We are thrilled and humbled that nextstrain.org was selected as the winner of the OpenSciencePrize. The OpenSciencePrize is an initiative from the National Institutes of Health (US), the Wellcome Trust (UK), and the Howard Hughes Medical Institute. The prize was awarded in a three state competition. In the first stage, six out of about 100 teams were selected to develop a prototype and present their results in Washington DC in December 2016. All of these teams presented exciting contributions -- I personally liked OpenAQ or MyGene2 a lot. The public got to select three out of these six finalists and an expert panel chose nextstrain.org among those three.
NextStrain would not be possible without open sharing of sequence data and we are indebted to all data producers -- in particular Nick Loman, Paris Sabeti, Kristian Andersen, Andrew Rambaut, the Sanger Center and many others for early sharing and being forceful advocates of open data. We hope that nextstrain.org will help fighting viral diseases more effective, advance our understanding of how viral pathogens evolve, and provide incentives to openly share viral sequence data.

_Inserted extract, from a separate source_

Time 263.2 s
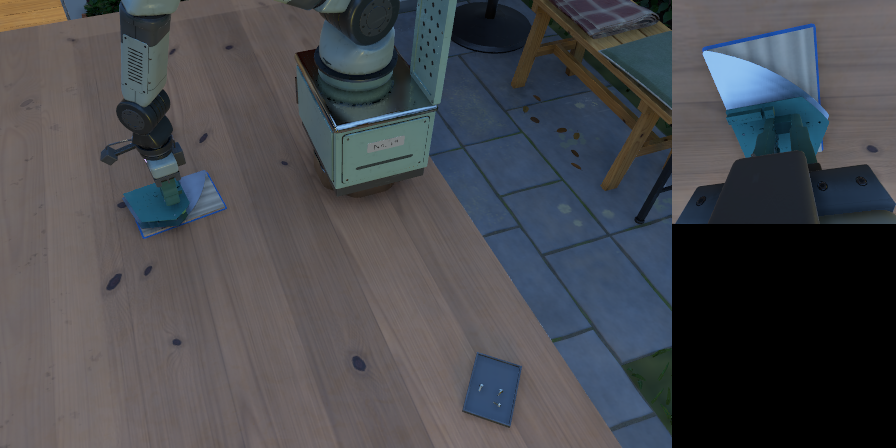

nextstrain.org grew out of Trevor's and my efforts to track and predict the evolution of influenza viruses at nextflu.org. The code base of nextflu has grown organically and has become pretty messy as we kept adding new features. About a year ago, we decided to do a complete rewrite and consult outside expertise. Having been selected as winners of the OpenSciencePrize has pushed us to release nextstrain 2.0 along with the announcement of the prize. nextstrain.org now features a multipanel layout including a map and multiple different tree views.
While nextflu and nextstrain 1.0 was cobbled together by Trevor and me, nextstrain 2.0 was a true team effort to which many people contributed: Colin Megill put together much of the front-end and taught as react.js, Pavel Sagulenko developed treetime which we use to rapidly calculate time trees, Charlton Callender has developed a data base to manage the sequence and meta data, and James Hadfield joint us recently but has already put in a huge amount of work to make the front-end work.
The most significant innovation compared to version v1 is a map which now shows where on the globe cases have been along with plausible path along which the viruses have traveled. But also the phylogenetic tree viewer got a bunch of new features. The tree can be zoomed and panned and informative tooltips provide meta data and context. You can toggle between a timetree and a regular divergence tree and choose between different tree layouts. The rectangular, radial, unrooted, and "clock" layout are shown below. The "clock" layout plots the sampling time vs sequence divergence and is useful to assess the rate of evolution of a virus.
Please play around at nextstrain.org and let us know if you have any comments, suggestions, or questions. We still have a number of things that we want to accomplish soon, for example a tighter integration of the map with the tree, extension to more viruses, etc.